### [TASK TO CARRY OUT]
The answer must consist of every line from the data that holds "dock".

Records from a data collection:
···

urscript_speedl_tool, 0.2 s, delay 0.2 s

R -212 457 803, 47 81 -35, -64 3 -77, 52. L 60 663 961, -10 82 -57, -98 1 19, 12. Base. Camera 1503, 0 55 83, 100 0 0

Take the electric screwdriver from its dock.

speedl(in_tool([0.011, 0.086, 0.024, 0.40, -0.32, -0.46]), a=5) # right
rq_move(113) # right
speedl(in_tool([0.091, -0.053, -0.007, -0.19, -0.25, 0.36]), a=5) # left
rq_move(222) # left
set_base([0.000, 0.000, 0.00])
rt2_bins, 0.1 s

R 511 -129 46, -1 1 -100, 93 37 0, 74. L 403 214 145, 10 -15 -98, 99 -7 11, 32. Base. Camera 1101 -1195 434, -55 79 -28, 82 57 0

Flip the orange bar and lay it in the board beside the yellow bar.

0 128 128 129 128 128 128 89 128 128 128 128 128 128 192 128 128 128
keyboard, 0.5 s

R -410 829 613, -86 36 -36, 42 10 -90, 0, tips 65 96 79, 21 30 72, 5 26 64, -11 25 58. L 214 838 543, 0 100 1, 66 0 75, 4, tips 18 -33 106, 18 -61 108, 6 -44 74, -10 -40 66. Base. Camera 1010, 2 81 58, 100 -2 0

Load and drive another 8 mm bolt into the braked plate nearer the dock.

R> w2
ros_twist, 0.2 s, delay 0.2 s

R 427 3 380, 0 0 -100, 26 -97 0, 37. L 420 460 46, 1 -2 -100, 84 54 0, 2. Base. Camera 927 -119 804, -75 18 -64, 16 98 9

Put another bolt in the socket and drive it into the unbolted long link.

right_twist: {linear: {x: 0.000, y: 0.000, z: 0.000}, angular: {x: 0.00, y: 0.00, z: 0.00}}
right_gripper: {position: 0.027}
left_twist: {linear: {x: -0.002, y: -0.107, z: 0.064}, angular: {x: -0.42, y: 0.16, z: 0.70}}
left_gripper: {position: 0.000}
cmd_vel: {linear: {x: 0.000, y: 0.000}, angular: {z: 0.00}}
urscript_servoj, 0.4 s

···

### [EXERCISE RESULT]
Take the electric screwdriver from its dock.
Load and drive another 8 mm bolt into the braked plate nearer the dock.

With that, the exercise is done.